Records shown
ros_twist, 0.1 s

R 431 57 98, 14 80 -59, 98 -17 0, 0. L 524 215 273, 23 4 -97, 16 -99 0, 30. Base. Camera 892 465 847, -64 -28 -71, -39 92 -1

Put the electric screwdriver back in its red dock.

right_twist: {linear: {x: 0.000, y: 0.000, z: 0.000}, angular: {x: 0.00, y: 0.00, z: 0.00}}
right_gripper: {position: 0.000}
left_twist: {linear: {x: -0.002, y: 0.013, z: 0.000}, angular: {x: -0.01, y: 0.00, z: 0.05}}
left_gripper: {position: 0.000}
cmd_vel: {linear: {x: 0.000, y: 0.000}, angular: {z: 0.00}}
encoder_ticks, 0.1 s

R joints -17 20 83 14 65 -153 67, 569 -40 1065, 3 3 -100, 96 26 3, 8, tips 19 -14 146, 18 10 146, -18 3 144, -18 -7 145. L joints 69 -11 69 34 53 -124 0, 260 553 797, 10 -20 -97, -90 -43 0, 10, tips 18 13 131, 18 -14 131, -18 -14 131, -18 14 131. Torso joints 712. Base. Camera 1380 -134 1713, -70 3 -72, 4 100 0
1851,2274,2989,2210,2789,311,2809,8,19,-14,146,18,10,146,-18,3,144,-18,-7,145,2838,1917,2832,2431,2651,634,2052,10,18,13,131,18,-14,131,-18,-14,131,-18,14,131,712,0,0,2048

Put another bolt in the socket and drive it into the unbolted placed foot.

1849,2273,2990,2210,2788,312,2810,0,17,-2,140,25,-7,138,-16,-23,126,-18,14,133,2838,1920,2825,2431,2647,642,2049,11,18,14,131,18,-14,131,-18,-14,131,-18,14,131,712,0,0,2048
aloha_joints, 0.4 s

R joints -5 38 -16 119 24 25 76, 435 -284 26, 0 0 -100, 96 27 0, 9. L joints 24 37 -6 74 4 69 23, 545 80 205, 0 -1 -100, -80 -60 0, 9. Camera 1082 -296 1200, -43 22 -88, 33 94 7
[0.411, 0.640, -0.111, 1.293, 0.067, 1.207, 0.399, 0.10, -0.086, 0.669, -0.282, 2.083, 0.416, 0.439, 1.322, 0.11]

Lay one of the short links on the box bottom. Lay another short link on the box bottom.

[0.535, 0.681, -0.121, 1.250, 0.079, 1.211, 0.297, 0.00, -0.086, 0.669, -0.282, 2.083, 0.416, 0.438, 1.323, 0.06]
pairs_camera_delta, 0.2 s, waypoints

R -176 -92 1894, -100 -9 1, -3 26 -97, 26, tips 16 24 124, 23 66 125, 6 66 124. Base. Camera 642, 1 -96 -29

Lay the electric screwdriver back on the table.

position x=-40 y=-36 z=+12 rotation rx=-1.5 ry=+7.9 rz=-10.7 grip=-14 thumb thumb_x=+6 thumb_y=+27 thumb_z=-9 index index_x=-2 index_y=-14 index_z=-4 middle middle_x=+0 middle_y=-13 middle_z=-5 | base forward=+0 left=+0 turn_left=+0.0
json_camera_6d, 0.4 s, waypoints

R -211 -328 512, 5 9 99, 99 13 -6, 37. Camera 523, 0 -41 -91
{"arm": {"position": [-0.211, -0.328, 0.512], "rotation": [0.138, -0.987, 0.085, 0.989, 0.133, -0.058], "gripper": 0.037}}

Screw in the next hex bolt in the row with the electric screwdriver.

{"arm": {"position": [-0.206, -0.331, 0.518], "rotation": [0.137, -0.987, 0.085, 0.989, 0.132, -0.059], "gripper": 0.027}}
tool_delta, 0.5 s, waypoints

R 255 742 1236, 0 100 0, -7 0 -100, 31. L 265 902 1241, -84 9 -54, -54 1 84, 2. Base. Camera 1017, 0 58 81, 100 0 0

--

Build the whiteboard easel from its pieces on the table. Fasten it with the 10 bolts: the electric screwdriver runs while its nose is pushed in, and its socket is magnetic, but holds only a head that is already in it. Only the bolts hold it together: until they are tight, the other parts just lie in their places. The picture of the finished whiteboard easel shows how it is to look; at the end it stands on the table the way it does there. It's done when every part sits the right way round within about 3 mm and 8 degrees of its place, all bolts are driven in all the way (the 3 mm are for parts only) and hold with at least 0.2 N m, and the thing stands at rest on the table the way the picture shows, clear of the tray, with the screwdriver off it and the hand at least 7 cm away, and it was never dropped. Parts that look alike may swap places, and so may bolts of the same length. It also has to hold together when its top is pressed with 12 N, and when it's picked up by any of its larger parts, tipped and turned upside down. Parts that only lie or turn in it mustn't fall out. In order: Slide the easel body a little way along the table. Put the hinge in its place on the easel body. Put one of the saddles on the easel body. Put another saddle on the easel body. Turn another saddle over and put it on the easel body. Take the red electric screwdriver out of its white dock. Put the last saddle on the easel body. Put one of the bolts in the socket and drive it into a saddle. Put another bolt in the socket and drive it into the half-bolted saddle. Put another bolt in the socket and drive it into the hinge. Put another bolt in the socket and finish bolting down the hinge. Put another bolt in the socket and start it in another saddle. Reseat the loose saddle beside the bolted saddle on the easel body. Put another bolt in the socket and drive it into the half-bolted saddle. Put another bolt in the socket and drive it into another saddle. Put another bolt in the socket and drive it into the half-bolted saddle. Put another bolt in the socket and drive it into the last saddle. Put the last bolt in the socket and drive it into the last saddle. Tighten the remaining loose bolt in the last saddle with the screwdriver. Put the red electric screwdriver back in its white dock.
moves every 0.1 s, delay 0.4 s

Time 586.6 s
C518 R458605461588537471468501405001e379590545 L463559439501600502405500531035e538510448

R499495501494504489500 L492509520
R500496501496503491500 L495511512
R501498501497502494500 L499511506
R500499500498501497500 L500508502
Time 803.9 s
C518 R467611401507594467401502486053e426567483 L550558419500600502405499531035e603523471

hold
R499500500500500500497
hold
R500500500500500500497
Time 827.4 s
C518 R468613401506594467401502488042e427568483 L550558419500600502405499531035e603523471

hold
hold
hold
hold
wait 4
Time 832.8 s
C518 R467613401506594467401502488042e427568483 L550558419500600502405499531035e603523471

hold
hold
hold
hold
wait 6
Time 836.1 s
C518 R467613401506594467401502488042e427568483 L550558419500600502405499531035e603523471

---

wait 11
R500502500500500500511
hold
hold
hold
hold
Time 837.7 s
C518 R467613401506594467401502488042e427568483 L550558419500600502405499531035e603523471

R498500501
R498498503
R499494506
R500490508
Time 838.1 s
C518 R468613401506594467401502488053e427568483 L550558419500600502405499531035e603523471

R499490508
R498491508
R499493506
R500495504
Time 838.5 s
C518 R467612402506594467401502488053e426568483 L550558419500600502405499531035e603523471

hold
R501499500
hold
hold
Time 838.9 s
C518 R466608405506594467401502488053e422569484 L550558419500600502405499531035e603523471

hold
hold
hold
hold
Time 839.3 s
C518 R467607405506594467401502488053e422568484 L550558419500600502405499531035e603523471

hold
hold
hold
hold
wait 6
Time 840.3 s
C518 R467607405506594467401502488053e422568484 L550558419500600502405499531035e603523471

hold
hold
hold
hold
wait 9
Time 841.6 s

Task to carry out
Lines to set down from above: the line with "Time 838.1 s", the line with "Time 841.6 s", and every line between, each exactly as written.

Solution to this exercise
Time 838.1 s
C518 R468613401506594467401502488053e427568483 L550558419500600502405499531035e603523471

R499490508
R498491508
R499493506
R500495504
Time 838.5 s
C518 R467612402506594467401502488053e426568483 L550558419500600502405499531035e603523471

hold
R501499500
hold
hold
Time 838.9 s
C518 R466608405506594467401502488053e422569484 L550558419500600502405499531035e603523471

hold
hold
hold
hold
Time 839.3 s
C518 R467607405506594467401502488053e422568484 L550558419500600502405499531035e603523471

hold
hold
hold
hold
wait 6
Time 840.3 s
C518 R467607405506594467401502488053e422568484 L550558419500600502405499531035e603523471

hold
hold
hold
hold
wait 9
Time 841.6 s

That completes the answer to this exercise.